About the Farm (and Some Pigs)

“Pigs by the Radiator” Copyright Sharlie Donily

One thing I have been using a lot more during the pandemic is a nice little library app called Libby. It’s like a one-stop shop for all my digital library needs – especially audiobooks. Sometimes when I just want to listen to something while I walk or cook or exercise, I check out what’s available right now – kind of like Russian library roulette. And so, I found myself listening to Charlotte’s Web. The bonus: it was read by the author E. B. White himself.

I came to this classic book kind of late, not reading it until I was in my thirties. I was enchanted then and was enchanted again as I listened last week to a story about a couple of unlikely best friends: a pig and a spider. The setting however, was not unfamiliar to me: a barn with lots of other residents. In the story there are cows, geese, even a rat who goes through his own story arc. And I reminisced a little about when I had a barn to visit like Fern, the girl who saved Wilbur the pig from an early demise.

One of my favorite memories about living on the farm, however, isn’t about me visiting the animals in the barn but the other way around. In the early spring, when a litter of baby pigs arrived but the temperature dipped too low for their safety, my Dad or my brothers would bring a cardboard box of piggies into the house for the night. The box would be placed next to the wall register in my bedroom off the kitchen and I was lulled to sleep by the gentle squeaks of warm baby piggies. (I would pay cash money for a sleep app that featured a “warm newborn piglets in a cardboard box” soundtrack.)

I’m so thankful for having grown up on the farm. Although it was never my ambition to keep being a farm girl, I am glad that I know where my bread and butter actually do come from. I’m re-reading another favorite right now – Animal, Vegetable, Miracle by Barbara Kingsolver – about her family’s year-long chronicle with eating a diet of only locally sourced foods, much of which was grown on their own farm. I decided to read this book slowly, enjoying the corresponding chapters with each ensuing month. It starts in March. Kingsolver, an wonderful writer, but also a botanist and a vigilante gardener outlines in the introduction how very far removed most people are from the source of their food. Even a biologist friend, hearing Kingsolver recap over the phone the goings-on in her garden was surprised to hear that the potatoes were “up”: she thought that potatoes only had bottoms, no tops.
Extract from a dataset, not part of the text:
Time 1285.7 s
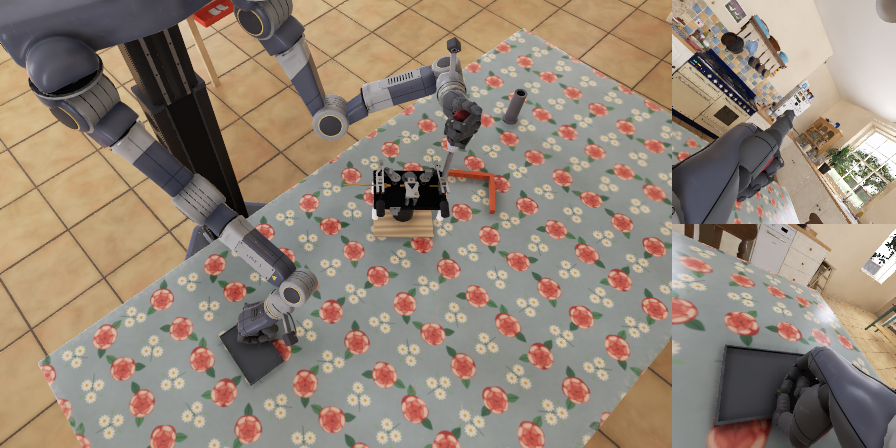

Most of us who grow up on the farm know that you name your pets with caution, understanding the caveat that having a name doesn’t mean they will escape their eventual fate like Wilbur the Pig does. (And zero of us knows a spider who managed it.) But there’s something very gratifying about knowing where your Easter ham comes from or the colored eggs (hint: not a bunny) or the asparagus that Kingsolver rhapsodizes about in her March chapter.

Thank goodness for farmers and writers who remind us of these simple life-giving things.